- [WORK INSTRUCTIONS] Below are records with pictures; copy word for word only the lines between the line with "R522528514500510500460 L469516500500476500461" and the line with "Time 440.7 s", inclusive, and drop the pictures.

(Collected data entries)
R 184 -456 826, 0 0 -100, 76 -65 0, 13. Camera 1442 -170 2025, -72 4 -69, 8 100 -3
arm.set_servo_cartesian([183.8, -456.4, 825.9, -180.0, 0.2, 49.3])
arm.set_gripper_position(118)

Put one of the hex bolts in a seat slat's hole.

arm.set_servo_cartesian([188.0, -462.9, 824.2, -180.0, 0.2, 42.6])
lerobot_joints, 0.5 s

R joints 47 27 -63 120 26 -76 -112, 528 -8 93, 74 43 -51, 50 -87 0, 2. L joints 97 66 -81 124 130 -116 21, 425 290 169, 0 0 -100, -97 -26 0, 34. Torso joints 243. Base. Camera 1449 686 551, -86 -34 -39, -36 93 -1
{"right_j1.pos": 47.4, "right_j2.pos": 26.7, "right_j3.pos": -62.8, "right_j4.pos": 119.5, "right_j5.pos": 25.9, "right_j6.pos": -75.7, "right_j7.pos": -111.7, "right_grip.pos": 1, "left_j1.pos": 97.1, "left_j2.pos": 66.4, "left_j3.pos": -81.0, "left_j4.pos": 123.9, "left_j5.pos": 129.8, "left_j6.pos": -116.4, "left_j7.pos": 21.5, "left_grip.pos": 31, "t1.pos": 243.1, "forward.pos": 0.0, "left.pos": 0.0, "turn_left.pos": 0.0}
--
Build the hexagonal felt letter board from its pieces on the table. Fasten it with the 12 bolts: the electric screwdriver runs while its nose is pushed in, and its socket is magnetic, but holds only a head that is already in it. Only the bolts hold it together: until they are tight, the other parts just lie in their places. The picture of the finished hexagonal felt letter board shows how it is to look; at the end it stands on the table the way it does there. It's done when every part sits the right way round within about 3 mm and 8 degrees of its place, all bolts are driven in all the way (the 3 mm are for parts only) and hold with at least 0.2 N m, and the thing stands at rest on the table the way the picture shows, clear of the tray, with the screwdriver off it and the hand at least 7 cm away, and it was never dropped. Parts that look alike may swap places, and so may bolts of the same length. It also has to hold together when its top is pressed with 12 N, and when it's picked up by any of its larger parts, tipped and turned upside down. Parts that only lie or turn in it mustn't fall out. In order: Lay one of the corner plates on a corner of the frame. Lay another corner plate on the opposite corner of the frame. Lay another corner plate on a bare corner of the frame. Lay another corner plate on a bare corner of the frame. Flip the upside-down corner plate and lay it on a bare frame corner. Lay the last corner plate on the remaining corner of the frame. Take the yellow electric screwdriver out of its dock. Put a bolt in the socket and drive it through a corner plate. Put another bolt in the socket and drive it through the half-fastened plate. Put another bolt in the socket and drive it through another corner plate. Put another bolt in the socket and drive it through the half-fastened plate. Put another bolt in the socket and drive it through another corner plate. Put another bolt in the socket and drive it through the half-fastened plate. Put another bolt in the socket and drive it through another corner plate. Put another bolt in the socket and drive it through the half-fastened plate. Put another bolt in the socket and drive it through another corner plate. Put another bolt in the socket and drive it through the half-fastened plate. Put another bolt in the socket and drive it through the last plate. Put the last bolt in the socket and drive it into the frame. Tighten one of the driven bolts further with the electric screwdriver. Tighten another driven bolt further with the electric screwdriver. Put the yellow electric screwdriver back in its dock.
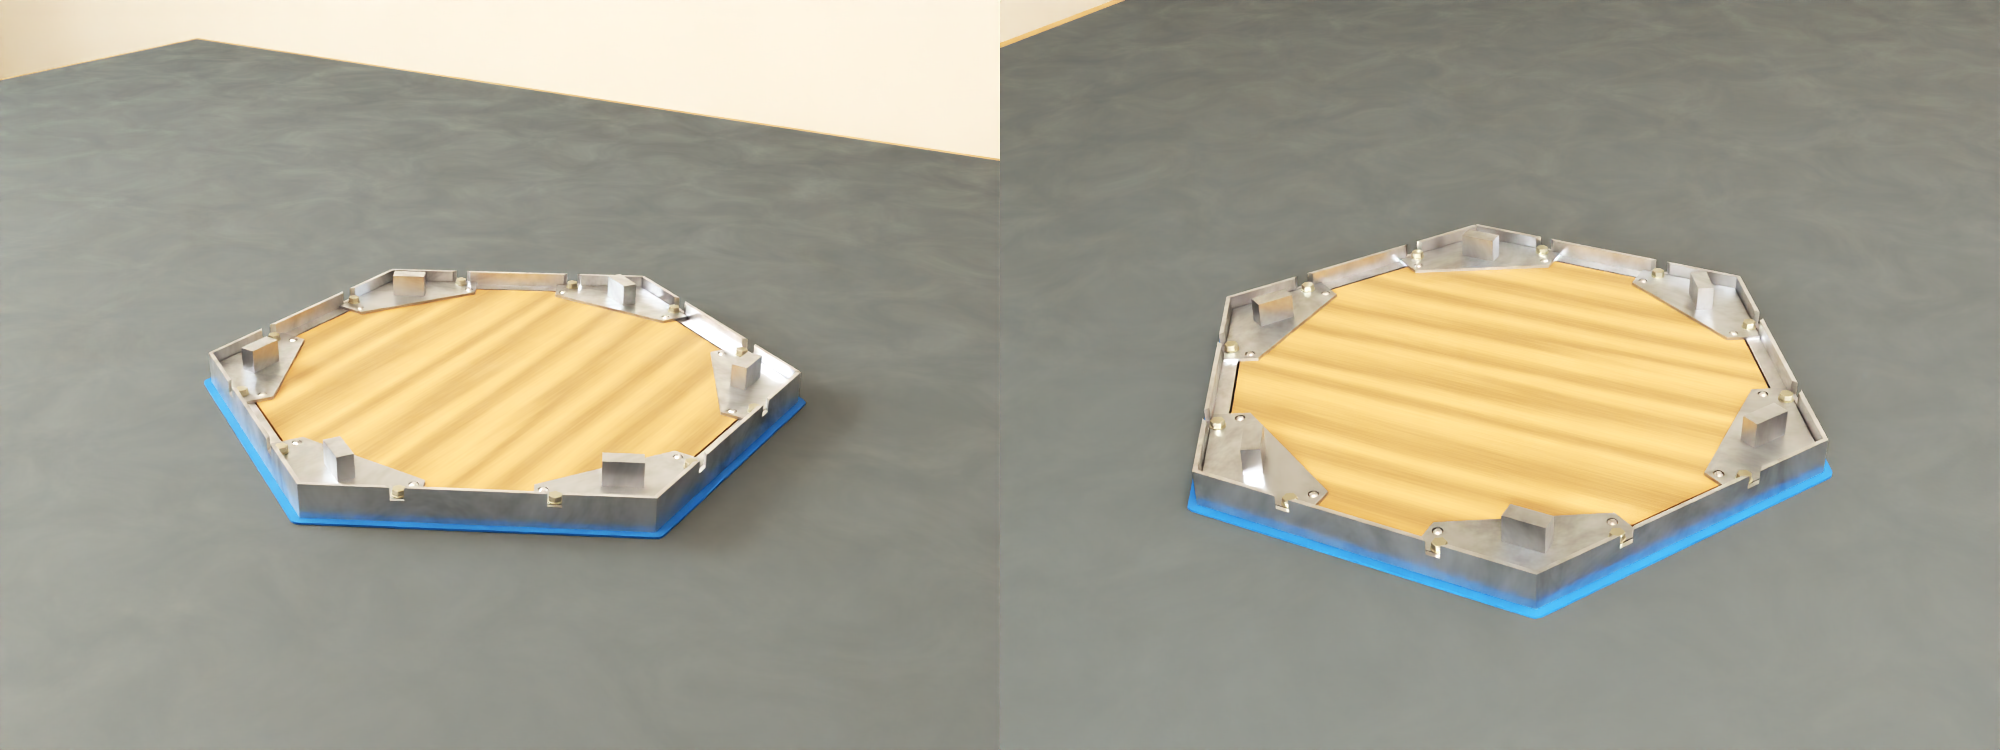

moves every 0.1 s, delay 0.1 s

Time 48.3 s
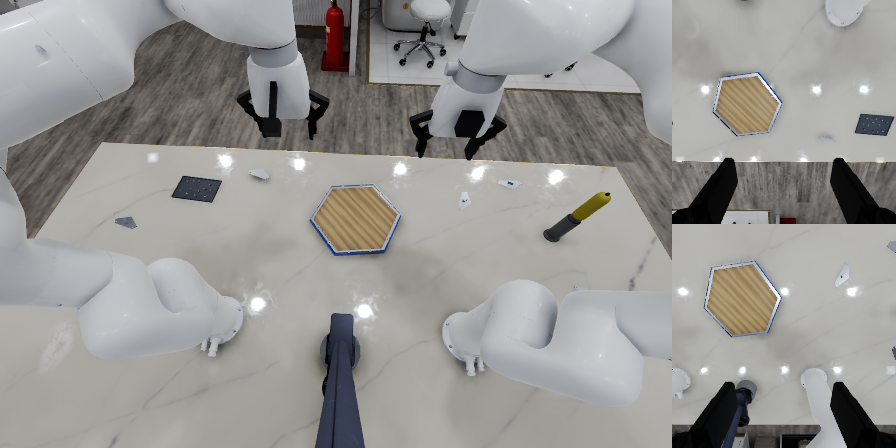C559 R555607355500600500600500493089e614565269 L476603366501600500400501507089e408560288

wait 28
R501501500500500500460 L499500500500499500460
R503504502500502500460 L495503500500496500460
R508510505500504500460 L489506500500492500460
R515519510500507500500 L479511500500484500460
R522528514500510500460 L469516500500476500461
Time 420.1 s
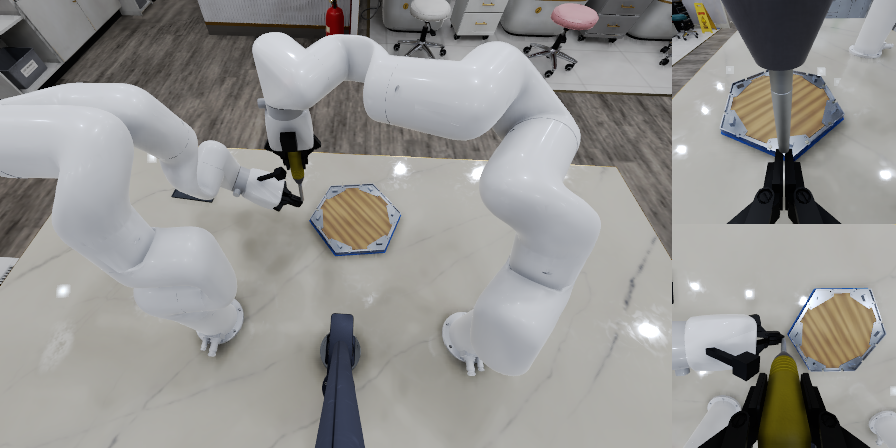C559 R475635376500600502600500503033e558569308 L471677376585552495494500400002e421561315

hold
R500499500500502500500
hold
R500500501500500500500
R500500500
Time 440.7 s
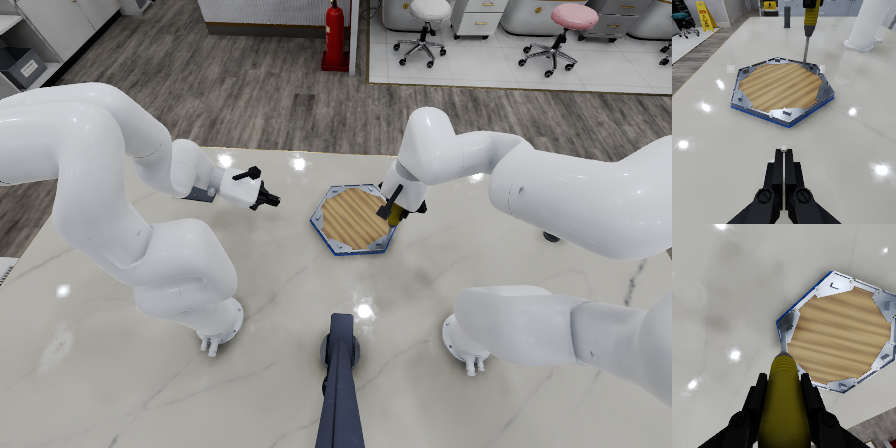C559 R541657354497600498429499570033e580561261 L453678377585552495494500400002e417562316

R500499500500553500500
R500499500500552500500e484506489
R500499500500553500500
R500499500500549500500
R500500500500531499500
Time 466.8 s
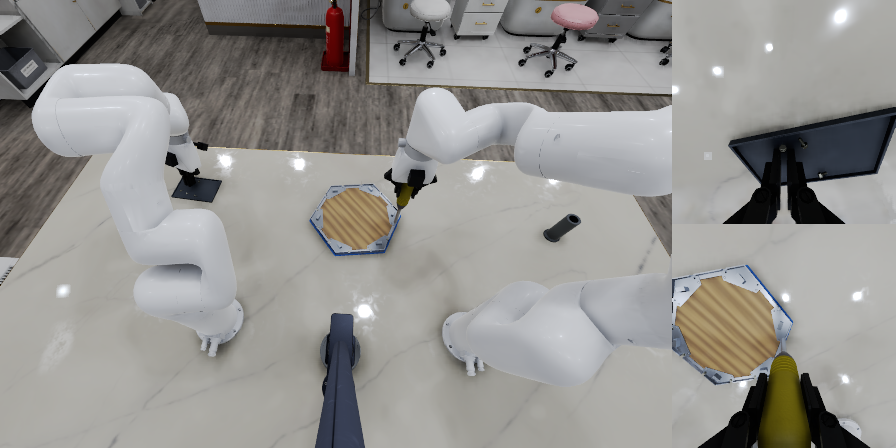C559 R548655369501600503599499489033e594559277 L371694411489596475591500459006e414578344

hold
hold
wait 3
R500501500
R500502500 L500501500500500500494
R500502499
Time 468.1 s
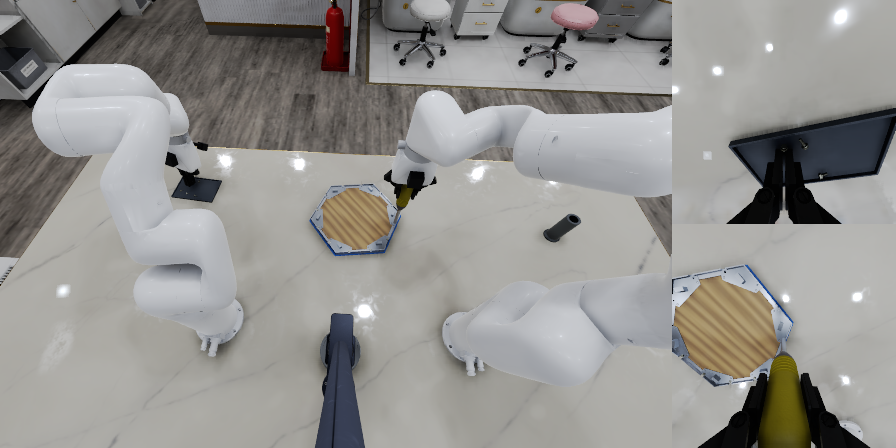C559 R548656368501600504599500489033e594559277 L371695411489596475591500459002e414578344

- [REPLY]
R522528514500510500460 L469516500500476500461
Time 420.1 s
C559 R475635376500600502600500503033e558569308 L471677376585552495494500400002e421561315

hold
R500499500500502500500
hold
R500500501500500500500
R500500500
Time 440.7 s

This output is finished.